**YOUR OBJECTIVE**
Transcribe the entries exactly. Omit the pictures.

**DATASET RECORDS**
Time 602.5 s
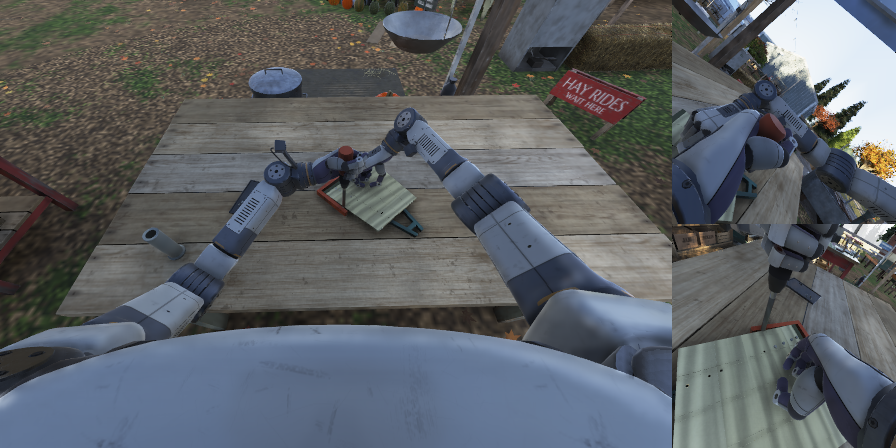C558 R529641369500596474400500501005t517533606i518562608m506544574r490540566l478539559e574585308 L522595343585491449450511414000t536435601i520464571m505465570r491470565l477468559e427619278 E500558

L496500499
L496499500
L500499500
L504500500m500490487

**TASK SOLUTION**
Time 602.5 s
C558 R529641369500596474400500501005t517533606i518562608m506544574r490540566l478539559e574585308 L522595343585491449450511414000t536435601i520464571m505465570r491470565l477468559e427619278 E500558

L496500499
L496499500
L500499500
L504500500m500490487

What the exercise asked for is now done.